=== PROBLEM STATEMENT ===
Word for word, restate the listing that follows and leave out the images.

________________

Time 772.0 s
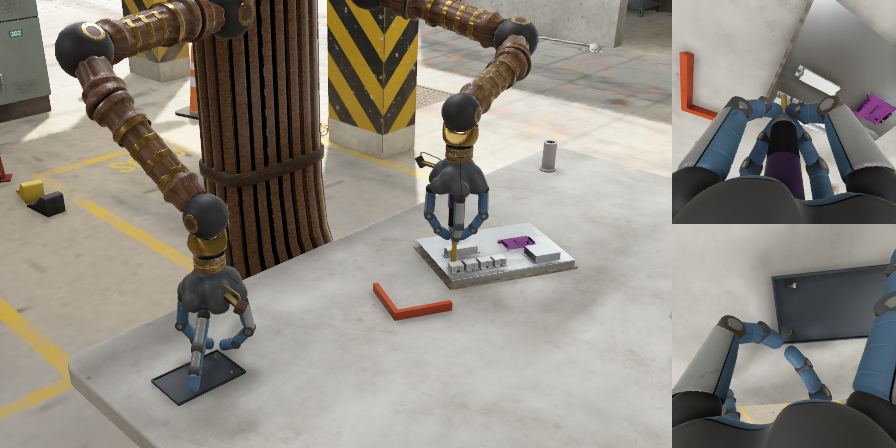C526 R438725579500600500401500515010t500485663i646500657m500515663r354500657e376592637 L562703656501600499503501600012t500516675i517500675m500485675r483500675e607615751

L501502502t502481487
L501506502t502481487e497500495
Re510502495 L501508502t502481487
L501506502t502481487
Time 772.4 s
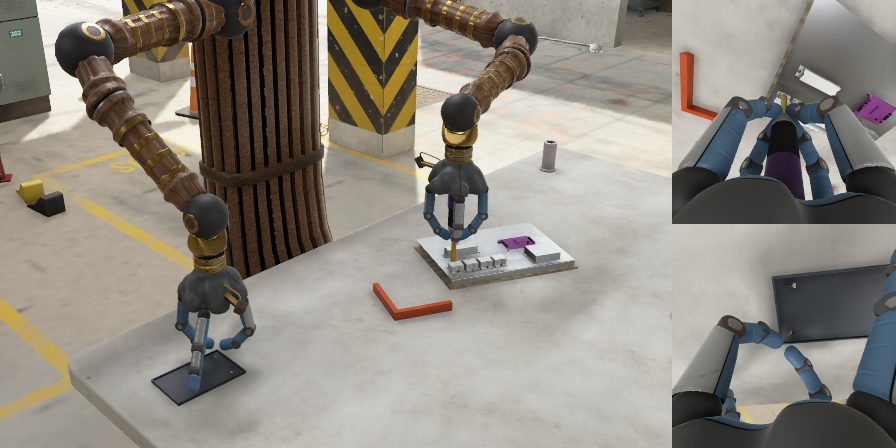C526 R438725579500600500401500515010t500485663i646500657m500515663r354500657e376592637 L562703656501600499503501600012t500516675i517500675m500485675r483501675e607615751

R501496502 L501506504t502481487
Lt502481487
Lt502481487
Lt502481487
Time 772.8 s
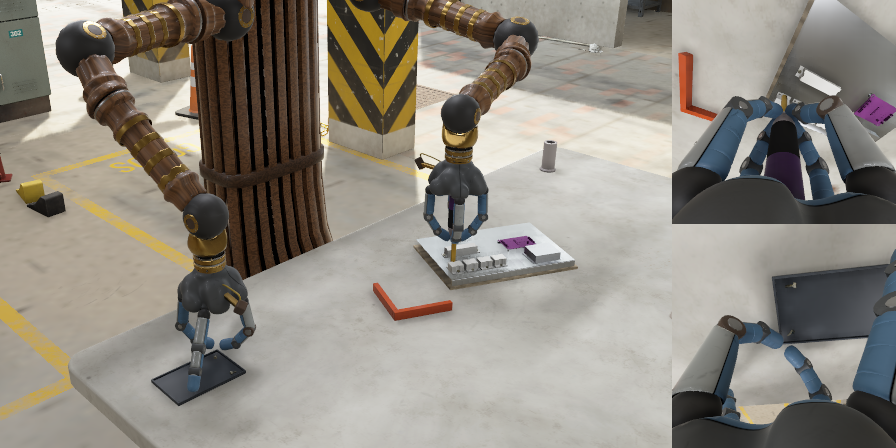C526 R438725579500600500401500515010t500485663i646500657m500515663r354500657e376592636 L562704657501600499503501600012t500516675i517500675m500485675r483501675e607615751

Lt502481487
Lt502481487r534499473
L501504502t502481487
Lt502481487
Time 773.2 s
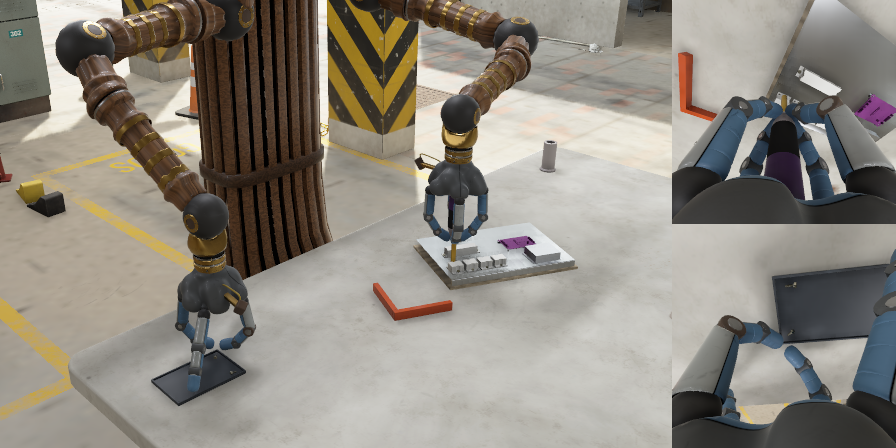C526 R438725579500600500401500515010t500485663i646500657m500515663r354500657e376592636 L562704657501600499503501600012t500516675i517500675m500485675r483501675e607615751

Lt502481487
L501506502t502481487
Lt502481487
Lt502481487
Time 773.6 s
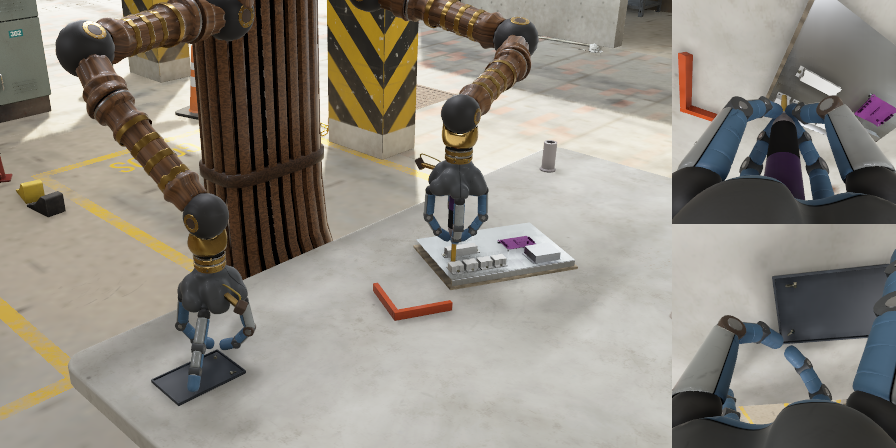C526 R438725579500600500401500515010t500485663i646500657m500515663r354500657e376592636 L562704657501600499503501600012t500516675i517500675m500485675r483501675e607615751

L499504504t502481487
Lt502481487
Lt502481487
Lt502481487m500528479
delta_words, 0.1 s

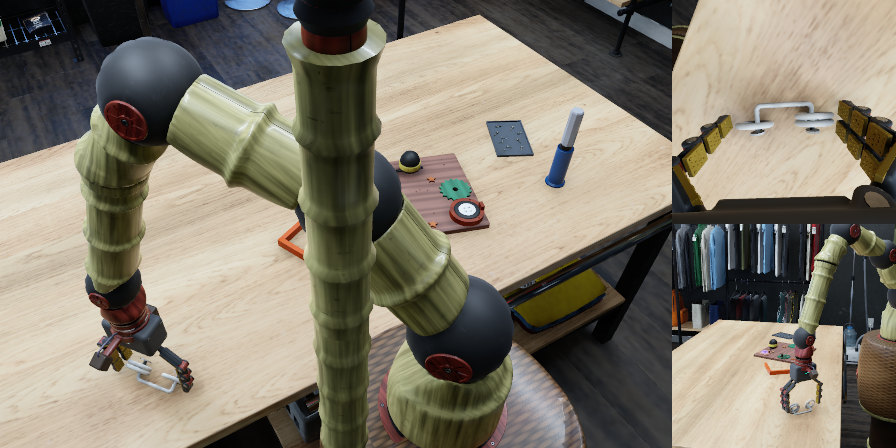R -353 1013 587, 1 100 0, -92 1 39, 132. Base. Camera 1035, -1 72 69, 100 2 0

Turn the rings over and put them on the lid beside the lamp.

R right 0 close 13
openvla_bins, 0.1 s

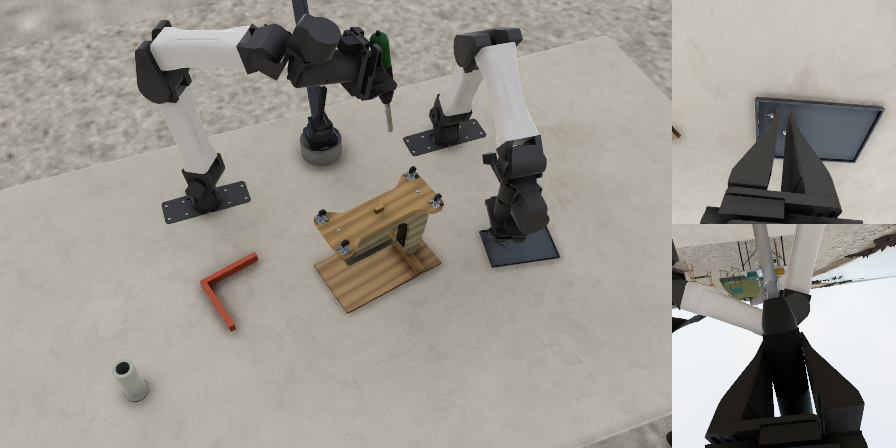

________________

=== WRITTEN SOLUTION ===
Time 772.0 s
C526 R438725579500600500401500515010t500485663i646500657m500515663r354500657e376592637 L562703656501600499503501600012t500516675i517500675m500485675r483500675e607615751

L501502502t502481487
L501506502t502481487e497500495
Re510502495 L501508502t502481487
L501506502t502481487
Time 772.4 s
C526 R438725579500600500401500515010t500485663i646500657m500515663r354500657e376592637 L562703656501600499503501600012t500516675i517500675m500485675r483501675e607615751

R501496502 L501506504t502481487
Lt502481487
Lt502481487
Lt502481487
Time 772.8 s
C526 R438725579500600500401500515010t500485663i646500657m500515663r354500657e376592636 L562704657501600499503501600012t500516675i517500675m500485675r483501675e607615751

Lt502481487
Lt502481487r534499473
L501504502t502481487
Lt502481487
Time 773.2 s
C526 R438725579500600500401500515010t500485663i646500657m500515663r354500657e376592636 L562704657501600499503501600012t500516675i517500675m500485675r483501675e607615751

Lt502481487
L501506502t502481487
Lt502481487
Lt502481487
Time 773.6 s
C526 R438725579500600500401500515010t500485663i646500657m500515663r354500657e376592636 L562704657501600499503501600012t500516675i517500675m500485675r483501675e607615751

L499504504t502481487
Lt502481487
Lt502481487
Lt502481487m500528479
delta_words, 0.1 s

R -353 1013 587, 1 100 0, -92 1 39, 132. Base. Camera 1035, -1 72 69, 100 2 0

Turn the rings over and put them on the lid beside the lamp.

R right 0 close 13
openvla_bins, 0.1 s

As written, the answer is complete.